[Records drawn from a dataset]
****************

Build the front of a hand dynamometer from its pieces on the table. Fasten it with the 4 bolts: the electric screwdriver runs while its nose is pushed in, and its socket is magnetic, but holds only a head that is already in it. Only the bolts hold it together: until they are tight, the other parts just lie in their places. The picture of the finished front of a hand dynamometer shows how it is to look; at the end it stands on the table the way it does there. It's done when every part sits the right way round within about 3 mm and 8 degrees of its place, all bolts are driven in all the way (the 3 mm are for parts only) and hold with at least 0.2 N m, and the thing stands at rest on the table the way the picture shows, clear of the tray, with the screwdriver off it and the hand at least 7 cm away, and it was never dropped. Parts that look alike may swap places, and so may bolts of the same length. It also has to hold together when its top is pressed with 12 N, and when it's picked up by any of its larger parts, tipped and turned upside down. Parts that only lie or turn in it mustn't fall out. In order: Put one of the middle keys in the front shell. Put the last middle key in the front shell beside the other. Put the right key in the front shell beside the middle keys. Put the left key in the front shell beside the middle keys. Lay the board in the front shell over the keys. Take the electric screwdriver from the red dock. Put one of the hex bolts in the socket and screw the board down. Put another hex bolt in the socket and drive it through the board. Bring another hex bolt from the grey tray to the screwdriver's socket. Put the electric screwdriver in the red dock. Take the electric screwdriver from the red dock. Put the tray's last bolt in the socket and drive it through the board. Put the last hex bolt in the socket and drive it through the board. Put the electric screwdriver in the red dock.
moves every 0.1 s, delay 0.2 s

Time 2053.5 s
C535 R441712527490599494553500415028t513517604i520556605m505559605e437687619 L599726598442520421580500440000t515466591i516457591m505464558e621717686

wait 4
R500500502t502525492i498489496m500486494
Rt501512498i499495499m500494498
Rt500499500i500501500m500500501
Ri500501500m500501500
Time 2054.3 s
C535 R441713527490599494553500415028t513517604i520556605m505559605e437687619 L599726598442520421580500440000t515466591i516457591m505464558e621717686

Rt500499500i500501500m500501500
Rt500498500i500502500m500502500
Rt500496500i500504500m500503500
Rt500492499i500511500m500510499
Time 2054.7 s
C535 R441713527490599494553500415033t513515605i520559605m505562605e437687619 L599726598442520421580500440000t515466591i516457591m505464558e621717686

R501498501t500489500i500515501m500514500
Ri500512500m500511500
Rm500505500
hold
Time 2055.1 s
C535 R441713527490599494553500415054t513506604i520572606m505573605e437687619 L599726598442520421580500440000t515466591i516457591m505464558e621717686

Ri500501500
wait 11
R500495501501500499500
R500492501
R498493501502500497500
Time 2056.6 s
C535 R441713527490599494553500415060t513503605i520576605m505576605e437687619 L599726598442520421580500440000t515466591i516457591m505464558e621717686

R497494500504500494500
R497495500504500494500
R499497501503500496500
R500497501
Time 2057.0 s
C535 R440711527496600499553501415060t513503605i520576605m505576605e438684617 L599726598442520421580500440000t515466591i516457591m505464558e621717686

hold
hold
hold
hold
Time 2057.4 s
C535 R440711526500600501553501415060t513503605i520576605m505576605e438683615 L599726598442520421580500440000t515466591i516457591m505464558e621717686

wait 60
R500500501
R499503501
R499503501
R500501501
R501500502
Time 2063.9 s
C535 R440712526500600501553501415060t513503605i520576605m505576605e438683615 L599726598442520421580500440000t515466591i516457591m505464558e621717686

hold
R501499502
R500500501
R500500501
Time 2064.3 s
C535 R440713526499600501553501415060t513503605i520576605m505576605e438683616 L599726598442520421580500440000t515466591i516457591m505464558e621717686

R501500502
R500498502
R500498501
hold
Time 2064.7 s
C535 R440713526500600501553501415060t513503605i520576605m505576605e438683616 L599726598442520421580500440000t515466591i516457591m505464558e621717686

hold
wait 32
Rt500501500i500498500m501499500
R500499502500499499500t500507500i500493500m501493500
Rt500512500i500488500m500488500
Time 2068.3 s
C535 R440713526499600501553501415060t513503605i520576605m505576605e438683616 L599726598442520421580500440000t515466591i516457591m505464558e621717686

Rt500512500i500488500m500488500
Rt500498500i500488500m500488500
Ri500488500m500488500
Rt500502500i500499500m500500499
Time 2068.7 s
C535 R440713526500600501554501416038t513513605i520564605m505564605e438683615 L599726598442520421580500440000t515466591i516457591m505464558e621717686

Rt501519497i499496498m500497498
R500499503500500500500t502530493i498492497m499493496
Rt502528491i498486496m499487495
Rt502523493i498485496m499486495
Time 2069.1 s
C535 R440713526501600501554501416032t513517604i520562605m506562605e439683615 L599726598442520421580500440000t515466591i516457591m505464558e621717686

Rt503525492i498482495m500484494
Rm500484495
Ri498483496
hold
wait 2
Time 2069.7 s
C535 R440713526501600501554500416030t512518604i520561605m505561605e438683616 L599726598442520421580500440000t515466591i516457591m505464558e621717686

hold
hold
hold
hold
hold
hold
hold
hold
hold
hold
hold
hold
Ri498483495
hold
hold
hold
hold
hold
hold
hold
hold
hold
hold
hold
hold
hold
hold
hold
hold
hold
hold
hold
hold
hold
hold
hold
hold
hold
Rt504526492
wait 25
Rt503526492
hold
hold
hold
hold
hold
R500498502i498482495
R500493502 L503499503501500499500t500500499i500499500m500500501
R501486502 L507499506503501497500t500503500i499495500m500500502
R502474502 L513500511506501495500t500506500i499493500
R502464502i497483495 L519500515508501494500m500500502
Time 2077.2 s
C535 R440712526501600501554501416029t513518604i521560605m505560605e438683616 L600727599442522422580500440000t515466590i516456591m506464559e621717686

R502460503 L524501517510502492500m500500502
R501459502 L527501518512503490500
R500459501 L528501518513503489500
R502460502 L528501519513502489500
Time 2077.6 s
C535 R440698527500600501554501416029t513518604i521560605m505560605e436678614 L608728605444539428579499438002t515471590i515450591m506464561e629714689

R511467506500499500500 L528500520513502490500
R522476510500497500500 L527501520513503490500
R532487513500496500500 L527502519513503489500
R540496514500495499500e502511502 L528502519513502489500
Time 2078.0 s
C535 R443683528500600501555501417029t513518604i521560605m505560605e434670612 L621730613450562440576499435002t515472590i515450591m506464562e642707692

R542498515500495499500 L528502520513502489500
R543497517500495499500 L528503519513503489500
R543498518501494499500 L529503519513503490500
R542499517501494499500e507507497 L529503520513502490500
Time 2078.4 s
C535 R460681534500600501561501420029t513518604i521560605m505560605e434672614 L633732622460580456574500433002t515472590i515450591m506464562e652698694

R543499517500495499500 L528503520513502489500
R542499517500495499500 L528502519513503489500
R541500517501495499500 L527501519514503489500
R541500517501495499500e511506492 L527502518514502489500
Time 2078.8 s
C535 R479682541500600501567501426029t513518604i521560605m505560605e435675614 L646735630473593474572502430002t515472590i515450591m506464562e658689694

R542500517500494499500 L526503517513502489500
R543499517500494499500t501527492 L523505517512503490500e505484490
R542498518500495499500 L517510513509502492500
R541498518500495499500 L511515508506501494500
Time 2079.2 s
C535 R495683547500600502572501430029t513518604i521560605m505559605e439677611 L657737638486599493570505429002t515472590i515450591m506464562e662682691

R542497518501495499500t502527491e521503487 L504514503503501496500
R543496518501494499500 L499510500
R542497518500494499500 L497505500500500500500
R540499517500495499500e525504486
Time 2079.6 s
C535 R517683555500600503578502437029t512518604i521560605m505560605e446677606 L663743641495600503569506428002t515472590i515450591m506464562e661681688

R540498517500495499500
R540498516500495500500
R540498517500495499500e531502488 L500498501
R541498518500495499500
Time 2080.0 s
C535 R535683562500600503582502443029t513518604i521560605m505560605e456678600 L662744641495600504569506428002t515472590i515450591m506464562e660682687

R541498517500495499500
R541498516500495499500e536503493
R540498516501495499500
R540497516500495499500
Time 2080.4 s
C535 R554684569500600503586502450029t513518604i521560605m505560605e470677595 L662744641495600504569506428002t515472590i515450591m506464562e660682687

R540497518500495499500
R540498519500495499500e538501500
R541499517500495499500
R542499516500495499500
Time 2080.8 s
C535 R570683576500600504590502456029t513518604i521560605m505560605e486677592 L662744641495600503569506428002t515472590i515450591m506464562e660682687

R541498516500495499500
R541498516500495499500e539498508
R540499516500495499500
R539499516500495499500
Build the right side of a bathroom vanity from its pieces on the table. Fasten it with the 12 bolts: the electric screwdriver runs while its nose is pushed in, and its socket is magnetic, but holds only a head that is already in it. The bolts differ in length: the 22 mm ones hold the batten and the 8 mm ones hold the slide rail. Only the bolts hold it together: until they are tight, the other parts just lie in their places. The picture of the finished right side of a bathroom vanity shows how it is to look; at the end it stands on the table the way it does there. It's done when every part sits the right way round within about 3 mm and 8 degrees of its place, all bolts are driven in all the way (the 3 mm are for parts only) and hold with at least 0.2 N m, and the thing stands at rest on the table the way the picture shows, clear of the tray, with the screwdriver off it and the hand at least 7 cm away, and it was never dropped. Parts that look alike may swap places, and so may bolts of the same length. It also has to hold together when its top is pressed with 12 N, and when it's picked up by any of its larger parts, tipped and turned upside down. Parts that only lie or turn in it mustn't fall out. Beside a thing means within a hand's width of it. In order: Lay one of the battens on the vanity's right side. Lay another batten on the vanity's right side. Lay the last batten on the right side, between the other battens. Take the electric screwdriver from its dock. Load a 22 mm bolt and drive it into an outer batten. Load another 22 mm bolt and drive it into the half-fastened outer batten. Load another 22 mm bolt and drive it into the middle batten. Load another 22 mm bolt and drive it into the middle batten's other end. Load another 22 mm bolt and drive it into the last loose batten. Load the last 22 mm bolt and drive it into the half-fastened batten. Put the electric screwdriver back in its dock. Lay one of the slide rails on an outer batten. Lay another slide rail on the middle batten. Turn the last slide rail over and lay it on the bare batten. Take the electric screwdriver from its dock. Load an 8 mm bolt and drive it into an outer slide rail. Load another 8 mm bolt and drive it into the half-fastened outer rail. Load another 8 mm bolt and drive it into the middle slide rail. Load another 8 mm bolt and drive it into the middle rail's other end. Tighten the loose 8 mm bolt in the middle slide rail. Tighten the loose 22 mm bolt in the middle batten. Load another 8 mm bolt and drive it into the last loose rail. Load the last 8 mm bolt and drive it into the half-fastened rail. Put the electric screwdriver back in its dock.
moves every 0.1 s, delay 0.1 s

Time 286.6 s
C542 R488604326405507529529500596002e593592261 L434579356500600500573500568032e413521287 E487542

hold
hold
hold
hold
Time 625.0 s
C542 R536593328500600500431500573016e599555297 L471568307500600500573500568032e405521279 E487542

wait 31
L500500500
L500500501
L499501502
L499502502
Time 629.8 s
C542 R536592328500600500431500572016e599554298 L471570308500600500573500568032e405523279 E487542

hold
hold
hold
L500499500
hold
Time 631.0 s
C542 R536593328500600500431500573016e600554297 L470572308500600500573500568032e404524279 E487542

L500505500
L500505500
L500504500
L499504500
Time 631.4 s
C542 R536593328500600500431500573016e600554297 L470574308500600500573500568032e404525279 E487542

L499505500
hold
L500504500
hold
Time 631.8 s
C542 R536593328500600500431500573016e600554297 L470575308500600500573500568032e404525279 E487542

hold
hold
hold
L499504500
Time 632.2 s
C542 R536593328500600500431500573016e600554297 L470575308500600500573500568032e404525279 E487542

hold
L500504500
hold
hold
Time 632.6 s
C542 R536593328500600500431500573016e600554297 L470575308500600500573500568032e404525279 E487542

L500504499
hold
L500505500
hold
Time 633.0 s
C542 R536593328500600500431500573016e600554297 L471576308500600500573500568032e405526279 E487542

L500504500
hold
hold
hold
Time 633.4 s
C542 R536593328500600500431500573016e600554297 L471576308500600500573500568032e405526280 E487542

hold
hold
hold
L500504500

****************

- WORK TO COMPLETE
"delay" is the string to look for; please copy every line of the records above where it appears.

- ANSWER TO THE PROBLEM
moves every 0.1 s, delay 0.2 s
moves every 0.1 s, delay 0.1 s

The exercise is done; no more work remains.